Ранний Дильтей ищет выход на пути создания своей психологии. Психология для XIX в. была новой (немецкой по преимуществу) дисциплиной. От нее ждали превращения знаний о человеке в науку. Но Дильтей отмежевался от эмпирической психологии, поскольку видел в ней некорректную и неприемлемую для него объективацию внутреннего мира человека. Дильтею мечталась «описательная психология», которая без внешнего насилия абстракций осуществляла бы переход от переживания через сопереживание к пониманию.

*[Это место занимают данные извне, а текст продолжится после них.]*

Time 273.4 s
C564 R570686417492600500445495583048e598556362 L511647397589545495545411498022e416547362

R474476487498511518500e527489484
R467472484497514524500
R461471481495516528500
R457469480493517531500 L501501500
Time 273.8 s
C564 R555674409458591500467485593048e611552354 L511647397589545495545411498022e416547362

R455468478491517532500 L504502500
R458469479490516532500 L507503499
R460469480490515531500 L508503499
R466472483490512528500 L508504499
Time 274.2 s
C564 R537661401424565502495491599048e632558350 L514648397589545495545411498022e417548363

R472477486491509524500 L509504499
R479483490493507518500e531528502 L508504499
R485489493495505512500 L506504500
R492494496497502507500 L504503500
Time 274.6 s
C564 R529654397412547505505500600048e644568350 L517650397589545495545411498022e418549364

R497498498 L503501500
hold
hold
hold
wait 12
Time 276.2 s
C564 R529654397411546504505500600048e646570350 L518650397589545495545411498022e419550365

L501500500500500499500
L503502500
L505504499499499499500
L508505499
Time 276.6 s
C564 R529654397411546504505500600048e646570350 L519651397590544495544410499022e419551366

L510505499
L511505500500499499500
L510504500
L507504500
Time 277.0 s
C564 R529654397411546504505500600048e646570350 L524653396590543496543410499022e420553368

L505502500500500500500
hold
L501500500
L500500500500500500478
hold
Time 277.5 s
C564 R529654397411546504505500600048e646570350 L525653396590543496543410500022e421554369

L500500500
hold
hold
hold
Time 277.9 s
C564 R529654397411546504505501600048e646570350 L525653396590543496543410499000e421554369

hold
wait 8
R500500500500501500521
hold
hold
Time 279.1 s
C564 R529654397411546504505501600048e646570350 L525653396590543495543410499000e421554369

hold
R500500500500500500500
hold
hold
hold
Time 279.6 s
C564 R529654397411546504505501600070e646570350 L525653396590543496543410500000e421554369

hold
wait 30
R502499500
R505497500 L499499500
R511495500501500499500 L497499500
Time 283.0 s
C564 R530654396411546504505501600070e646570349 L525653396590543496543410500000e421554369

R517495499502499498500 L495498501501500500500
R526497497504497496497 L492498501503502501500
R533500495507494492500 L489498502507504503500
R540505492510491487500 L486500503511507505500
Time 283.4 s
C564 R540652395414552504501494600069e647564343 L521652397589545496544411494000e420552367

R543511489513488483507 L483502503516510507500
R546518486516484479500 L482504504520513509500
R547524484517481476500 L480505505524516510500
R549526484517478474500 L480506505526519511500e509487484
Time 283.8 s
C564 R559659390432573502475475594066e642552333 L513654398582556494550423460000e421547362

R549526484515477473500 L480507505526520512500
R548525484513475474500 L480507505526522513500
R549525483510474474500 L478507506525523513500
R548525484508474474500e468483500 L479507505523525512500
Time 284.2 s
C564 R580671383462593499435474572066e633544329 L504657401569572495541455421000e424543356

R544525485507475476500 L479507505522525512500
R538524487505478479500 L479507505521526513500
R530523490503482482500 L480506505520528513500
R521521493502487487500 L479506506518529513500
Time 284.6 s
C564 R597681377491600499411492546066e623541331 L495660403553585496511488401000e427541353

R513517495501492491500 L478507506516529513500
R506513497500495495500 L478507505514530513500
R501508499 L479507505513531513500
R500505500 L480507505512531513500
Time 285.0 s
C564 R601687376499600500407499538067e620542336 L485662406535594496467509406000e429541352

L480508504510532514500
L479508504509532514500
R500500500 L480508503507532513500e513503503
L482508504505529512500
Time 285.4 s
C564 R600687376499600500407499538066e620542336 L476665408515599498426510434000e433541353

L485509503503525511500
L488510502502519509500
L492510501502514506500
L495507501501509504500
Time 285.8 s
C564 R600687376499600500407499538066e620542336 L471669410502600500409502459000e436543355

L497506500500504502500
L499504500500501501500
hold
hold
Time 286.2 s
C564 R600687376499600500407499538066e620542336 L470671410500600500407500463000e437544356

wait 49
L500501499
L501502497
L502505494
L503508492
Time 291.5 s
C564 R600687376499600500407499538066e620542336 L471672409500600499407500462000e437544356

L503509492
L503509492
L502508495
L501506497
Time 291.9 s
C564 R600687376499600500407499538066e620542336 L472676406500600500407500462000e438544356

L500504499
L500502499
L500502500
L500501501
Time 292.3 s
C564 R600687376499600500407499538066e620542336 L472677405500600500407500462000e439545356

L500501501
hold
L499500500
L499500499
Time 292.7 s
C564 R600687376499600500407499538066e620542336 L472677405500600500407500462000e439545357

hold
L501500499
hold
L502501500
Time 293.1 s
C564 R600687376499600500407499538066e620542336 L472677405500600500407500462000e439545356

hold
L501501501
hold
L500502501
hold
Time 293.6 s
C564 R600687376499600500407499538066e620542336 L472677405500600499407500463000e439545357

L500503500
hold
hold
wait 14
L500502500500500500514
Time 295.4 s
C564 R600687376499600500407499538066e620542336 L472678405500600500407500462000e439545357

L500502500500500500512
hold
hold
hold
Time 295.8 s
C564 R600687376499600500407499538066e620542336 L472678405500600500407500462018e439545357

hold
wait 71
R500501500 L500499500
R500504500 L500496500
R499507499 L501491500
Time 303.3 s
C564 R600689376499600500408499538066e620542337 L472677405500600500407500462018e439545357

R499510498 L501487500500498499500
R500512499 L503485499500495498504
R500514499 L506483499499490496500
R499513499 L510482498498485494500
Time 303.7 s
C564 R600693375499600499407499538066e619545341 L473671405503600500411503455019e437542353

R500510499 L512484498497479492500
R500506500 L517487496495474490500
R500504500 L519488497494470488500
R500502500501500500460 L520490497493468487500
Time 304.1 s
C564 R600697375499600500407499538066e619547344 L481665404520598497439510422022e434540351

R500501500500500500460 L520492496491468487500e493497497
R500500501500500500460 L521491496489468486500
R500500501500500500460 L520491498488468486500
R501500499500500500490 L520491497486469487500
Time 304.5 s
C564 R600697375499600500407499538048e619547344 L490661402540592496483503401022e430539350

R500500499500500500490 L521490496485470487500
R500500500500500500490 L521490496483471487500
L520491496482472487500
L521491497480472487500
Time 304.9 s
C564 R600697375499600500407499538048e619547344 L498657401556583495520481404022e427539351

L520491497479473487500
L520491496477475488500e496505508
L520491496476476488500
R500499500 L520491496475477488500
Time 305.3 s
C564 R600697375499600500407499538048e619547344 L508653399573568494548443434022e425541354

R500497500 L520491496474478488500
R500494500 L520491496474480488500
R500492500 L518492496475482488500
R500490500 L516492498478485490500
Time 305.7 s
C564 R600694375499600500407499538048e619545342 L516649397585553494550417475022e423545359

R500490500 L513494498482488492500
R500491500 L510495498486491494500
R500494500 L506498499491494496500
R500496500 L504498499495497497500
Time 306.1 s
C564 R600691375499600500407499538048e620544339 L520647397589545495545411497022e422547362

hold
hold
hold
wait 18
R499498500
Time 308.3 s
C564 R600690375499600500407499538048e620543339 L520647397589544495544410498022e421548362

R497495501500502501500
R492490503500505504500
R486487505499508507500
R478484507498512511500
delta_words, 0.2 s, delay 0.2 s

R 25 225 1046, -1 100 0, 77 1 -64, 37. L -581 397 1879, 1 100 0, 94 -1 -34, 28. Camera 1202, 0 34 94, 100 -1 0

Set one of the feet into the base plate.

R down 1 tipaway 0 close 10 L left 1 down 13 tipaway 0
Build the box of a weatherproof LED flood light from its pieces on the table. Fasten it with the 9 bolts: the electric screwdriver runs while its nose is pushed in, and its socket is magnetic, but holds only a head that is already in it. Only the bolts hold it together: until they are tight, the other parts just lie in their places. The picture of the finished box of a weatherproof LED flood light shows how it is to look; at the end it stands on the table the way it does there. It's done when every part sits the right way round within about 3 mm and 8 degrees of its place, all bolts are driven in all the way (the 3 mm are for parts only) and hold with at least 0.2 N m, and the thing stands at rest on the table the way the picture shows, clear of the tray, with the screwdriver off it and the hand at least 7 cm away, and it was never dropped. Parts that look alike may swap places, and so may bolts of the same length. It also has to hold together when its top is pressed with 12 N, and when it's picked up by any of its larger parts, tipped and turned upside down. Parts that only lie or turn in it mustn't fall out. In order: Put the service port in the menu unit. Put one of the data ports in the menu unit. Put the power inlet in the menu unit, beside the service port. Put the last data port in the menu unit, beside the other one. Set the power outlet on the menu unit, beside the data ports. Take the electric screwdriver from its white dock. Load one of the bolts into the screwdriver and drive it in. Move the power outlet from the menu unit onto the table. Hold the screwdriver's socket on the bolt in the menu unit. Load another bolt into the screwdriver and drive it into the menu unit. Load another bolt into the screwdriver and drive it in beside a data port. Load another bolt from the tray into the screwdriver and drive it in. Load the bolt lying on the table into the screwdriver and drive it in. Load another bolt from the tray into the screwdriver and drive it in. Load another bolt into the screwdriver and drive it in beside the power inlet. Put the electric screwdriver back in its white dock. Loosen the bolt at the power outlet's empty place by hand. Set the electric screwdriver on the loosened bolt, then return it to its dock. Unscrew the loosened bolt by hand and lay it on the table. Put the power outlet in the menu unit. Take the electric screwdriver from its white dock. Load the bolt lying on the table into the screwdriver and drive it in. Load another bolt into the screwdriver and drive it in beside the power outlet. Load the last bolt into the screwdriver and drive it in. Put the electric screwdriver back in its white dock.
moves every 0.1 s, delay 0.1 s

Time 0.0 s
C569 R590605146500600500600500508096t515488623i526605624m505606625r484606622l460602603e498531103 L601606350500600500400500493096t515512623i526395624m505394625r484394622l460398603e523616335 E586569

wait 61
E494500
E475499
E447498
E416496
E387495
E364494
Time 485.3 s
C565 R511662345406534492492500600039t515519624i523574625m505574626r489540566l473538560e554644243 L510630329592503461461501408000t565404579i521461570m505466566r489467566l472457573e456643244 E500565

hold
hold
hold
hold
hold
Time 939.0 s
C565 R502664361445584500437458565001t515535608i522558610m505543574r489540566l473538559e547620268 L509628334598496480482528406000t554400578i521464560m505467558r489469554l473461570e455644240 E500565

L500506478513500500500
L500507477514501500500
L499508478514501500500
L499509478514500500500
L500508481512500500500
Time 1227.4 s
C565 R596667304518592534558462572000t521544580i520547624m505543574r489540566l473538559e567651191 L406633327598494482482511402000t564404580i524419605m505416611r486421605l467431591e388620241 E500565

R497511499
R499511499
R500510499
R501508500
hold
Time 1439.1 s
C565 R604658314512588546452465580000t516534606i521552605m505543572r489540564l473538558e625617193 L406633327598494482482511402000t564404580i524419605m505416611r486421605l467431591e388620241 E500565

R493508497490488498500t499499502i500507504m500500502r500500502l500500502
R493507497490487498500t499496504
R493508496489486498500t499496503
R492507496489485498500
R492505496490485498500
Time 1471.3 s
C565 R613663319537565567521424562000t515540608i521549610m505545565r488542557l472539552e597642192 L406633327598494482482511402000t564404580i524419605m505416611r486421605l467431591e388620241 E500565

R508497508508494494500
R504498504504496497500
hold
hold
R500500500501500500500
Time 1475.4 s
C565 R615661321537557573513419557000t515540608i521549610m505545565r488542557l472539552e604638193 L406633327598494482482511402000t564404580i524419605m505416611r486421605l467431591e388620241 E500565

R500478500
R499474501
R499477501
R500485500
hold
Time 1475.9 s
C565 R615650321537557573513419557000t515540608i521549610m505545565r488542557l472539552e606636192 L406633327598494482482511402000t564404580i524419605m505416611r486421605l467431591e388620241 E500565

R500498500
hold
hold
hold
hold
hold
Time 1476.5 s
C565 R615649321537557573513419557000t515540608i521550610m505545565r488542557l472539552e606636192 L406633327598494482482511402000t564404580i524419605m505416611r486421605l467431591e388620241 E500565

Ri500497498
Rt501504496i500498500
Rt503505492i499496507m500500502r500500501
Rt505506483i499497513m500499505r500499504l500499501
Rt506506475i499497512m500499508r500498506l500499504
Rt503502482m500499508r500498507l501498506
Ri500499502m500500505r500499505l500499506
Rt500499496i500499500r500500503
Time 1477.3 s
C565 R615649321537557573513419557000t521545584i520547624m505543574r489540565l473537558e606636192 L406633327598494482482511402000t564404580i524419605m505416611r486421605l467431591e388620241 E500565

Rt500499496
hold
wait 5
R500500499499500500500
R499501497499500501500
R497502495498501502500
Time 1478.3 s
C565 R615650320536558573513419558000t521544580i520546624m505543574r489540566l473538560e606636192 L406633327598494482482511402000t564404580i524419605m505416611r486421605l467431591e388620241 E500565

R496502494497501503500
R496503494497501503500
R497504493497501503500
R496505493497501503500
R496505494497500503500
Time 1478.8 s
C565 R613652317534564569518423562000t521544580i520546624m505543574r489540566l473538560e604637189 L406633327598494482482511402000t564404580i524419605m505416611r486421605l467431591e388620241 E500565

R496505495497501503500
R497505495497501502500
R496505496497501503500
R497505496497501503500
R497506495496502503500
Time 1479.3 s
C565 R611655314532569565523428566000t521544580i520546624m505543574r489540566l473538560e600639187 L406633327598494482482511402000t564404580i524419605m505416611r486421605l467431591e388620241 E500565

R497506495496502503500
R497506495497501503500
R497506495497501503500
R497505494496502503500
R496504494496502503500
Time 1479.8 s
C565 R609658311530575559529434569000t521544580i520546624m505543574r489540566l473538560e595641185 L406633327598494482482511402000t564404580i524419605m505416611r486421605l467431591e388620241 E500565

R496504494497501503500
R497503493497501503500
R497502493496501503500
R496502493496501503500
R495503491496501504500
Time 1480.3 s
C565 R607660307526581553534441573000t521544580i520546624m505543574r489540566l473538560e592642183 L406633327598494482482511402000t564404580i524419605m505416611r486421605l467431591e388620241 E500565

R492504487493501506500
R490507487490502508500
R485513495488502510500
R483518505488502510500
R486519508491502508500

Однако со временем к Дильтею, хранящему верность европейскому рационализму и идеалу науки, приходит осознание недостаточности, зыбкой субъективности метода «переживания». Постепенно складывается новая позиция Дильтея, итоговые формулировки которой даны в «Построении исторического мира в науках о духе», вышедшем в свет в 1910 г., за год до смерти автора. Дильтей как бы переоткрывает принцип отца культурологии Дж. Вико: познаем то, что создаем. Теперь Дильтей уверен, что можно избежать и произвольных толкований субъективизма, и овеществления человека объективизмом. Психическое понимается через включение человека в историю; история же понимается потому, что мы сами делаем историю и суть исторические существа. Эмпирическая психология неправа, поскольку отвлекается от направленности человеческих переживаний на смысл: для психологии придание жизни некой смыслоформы – лишь феномен в ряду других феноменов. Старая метафизика впадает в иную крайность: для нее переживание – лишь материал воплощения общих (и потому безличных) идей.